Distinctions
Is
- A model of how memory decays over time when information is not reinforced, retrieved, or used.
- A reminder that exposure is not the same as retention.
- A reason to design learning systems around review, application, and retrieval rather than one-time consumption.
Is Not
- A claim that everyone forgets at the same rate.
- A reason to rehearse every piece of information forever.
- A replacement for judgment about what is worth retaining.
Boundary
- The Forgetting Curve explains the tendency for unused information to fade.
- It does not decide which information deserves rehearsal or how deeply it should be integrated into a knowledge system.
Systems
- Part of learning and memory.
- Relevant to PACER because different information types need different digestion and rehearsal strategies.

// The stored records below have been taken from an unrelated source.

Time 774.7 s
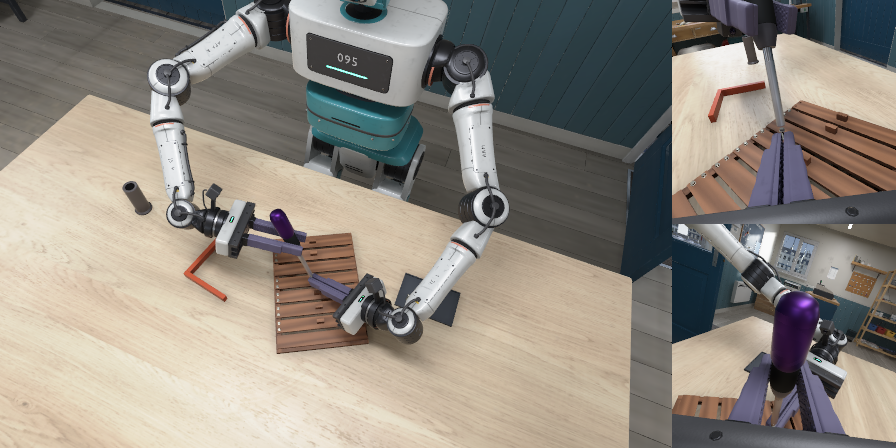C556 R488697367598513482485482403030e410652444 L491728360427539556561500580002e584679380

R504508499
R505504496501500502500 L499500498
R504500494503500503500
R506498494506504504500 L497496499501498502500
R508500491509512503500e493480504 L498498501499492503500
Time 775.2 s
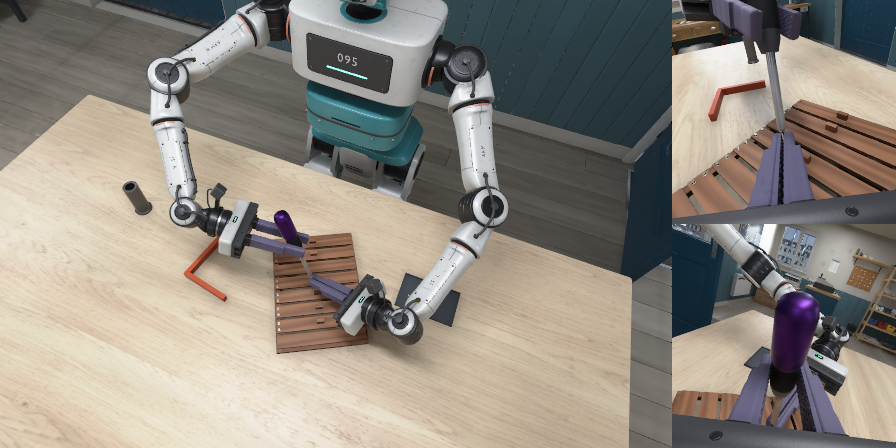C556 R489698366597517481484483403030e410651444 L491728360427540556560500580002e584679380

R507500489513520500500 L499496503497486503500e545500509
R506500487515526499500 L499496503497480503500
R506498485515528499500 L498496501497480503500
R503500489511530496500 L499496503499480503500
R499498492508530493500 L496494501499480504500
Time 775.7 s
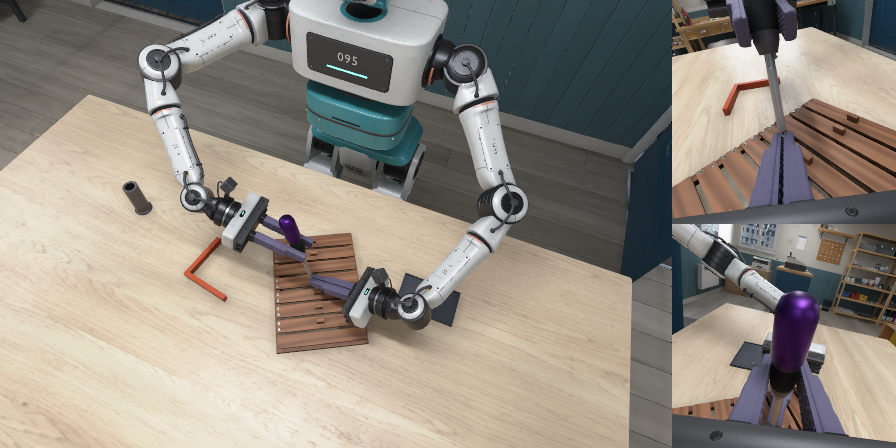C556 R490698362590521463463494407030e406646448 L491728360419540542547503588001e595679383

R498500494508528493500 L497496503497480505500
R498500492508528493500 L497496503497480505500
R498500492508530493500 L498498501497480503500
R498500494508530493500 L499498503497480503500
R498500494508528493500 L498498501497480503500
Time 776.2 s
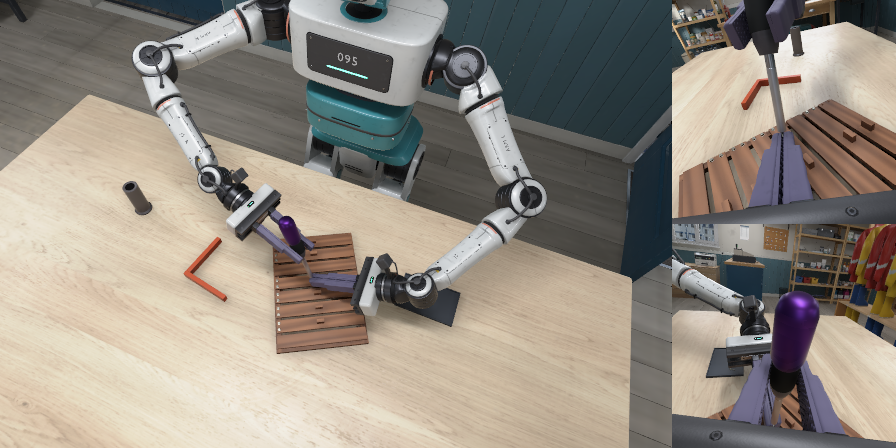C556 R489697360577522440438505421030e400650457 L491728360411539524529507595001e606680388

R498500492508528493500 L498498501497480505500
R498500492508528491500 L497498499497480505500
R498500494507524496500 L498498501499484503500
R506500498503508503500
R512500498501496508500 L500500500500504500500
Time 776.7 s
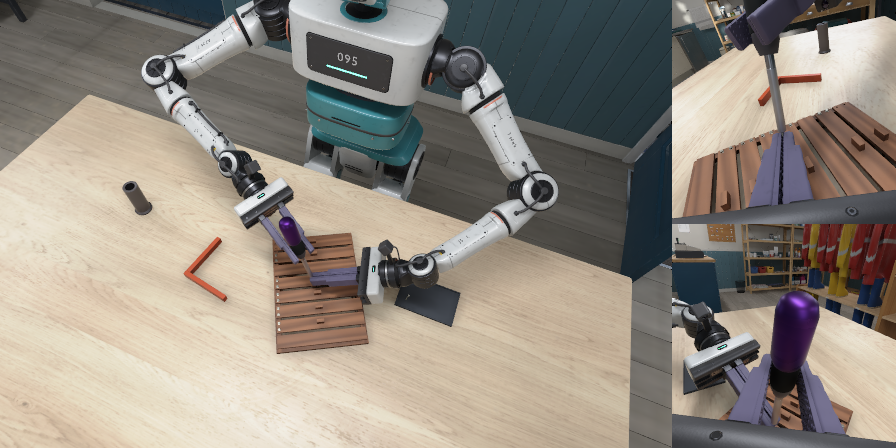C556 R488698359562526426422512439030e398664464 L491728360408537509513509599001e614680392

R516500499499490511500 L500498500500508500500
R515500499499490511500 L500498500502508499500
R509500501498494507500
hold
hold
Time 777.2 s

- Relevant to personal knowledge management because unprocessed notes can decay into unusable residue if they are never revisited or integrated.
Relationships
- Supports Just-In-Time Learning: if knowledge decays when unused, training is more likely to stick when it is close to the moment of use.
- Interacts with Cognitive Load Theory: overloaded learners may forget faster because the material was never encoded well in the first place.
Perspectives
- From the learner’s perspective, forgetting is not a moral failure; it is a design constraint.
- From the trainer’s perspective, a one-time training event is rarely enough to create durable capability.